The regime-level welfare consequences are visible in the table. Total surplus rises only when the first mover is treated (13.8 vs. 13.2), regardless of the second mover's status. The second mover's treatment has no effect on surplus at all. It changes only the split: treating the second mover shifts 0.755 from the second mover to the first mover.
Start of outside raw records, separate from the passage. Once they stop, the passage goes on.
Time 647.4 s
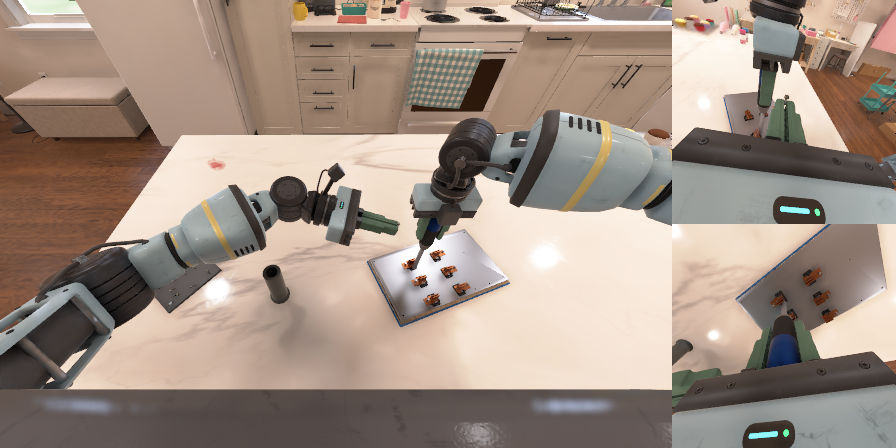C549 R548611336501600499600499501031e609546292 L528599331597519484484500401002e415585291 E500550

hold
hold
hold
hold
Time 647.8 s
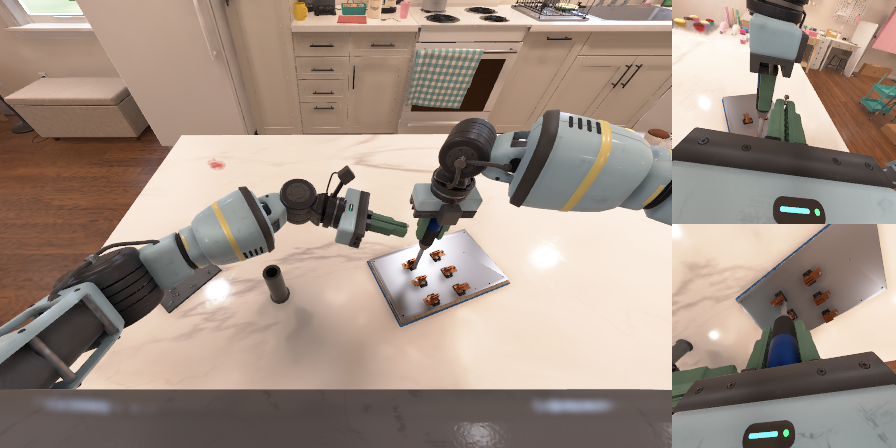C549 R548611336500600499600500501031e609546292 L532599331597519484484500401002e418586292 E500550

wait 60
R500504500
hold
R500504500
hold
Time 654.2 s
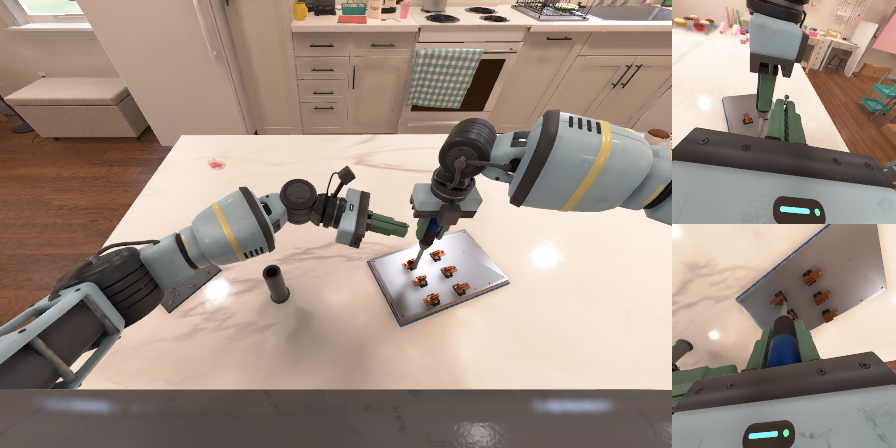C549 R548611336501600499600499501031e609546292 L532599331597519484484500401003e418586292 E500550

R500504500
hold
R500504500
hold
A policy that reaches only first movers creates more surplus but leaves the first mover's payoff essentially unchanged ($-0.003$). The extra surplus flows entirely to the second mover. A policy that reaches only second movers creates no new surplus but raises the first mover's payoff by 0.755 through redistribution. A policy that reaches both sides raises the first mover's payoff by 0.814: new surplus gets created and the first mover actually captures some of it.
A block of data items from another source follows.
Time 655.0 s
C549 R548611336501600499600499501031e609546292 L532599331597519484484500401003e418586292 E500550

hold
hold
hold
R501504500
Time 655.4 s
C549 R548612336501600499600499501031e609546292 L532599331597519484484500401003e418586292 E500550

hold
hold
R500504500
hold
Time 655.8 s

These are the objects someone designing policy would want to compare.

Monte Carlo results

Quantity	MC mean
Naive own-treatment difference in FM payoff	0.027
Synthetic pair: T–T minus C–C	0.814
Synthetic pair: T–C minus C–C	−0.003
Synthetic pair: C–T minus C–C	0.755

The naive estimator says treatment barely matters for the first mover. The regime-level cell means say it matters a great deal, but the gains come almost entirely through the second mover's channel. A researcher reporting only the naive estimate would miss both the size and the source of the welfare effect.

Two kinds of estimand

Role-specific effects ask whether treatment changes what each individual does:

$$\tau_1 = E[A(1) - A(0)], \qquad \tau_2 = E[B(1) - B(0)].$$

These tell you whether behavior changed. They do not tell you about welfare. The standard design handles them well: randomize individually, collect decisions before matching, form pairs afterward.
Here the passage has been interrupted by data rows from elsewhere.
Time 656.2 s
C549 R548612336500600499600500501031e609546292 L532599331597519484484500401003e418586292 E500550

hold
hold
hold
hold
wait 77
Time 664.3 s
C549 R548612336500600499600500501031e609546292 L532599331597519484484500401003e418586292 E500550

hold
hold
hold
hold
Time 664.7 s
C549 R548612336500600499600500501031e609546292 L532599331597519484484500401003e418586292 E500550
Dyadic cell means ask what happens to the interaction under each regime:

$$\mu_{zw}^Y = E[Y(z,w)], \qquad z, w \in {0,1}.$$

These are the welfare objects. They tell you how much surplus each regime creates and how it gets distributed. They correspond to deployable scenarios. The standard design is fine for role-specific effects. It is misaligned with dyadic cell means, and researchers routinely talk as though they care about the latter while estimating the former.

Estimation

If matching is random within blocks and decisions are collected before matching, one can estimate expected cell means by synthetic pairing. Let $\mathcal{I}^{(1)}{sz}$ and $\mathcal{I}^{(2)}{sw}$ be the first and second movers with treatment states $z$ and $w$ in session $s$. The estimator is:

$$\widehat{\mu}^{,\text{exp}}{zw} = \frac{\sum_s \sum{i \in \mathcal{I}^{(1)}{sz}} \sum{j \in \mathcal{I}^{(2)}{sw}} g(A_i, B_j)}{\sum_s, n^{(1)}{sz}, n^{(2)}_{sw}}.$$

Synthetic pairing reuses individuals across many pseudo-pairs, so treating each synthetic pair as independent would understate uncertainty. Randomization inference, participant-level bootstrap, or session-level bootstrap are sensible alternatives.

Design implications

If the question is about individual behavior, individual-level randomization with post-decision matching is fine. If the question is about welfare, the study should be organized around regimes from the start: define dyadic cell means as primary estimands, preserve role labels and match structure, retain treatment status for both sides along with full response schedules, and analyze regimes directly rather than backing into them through own-treatment regressions.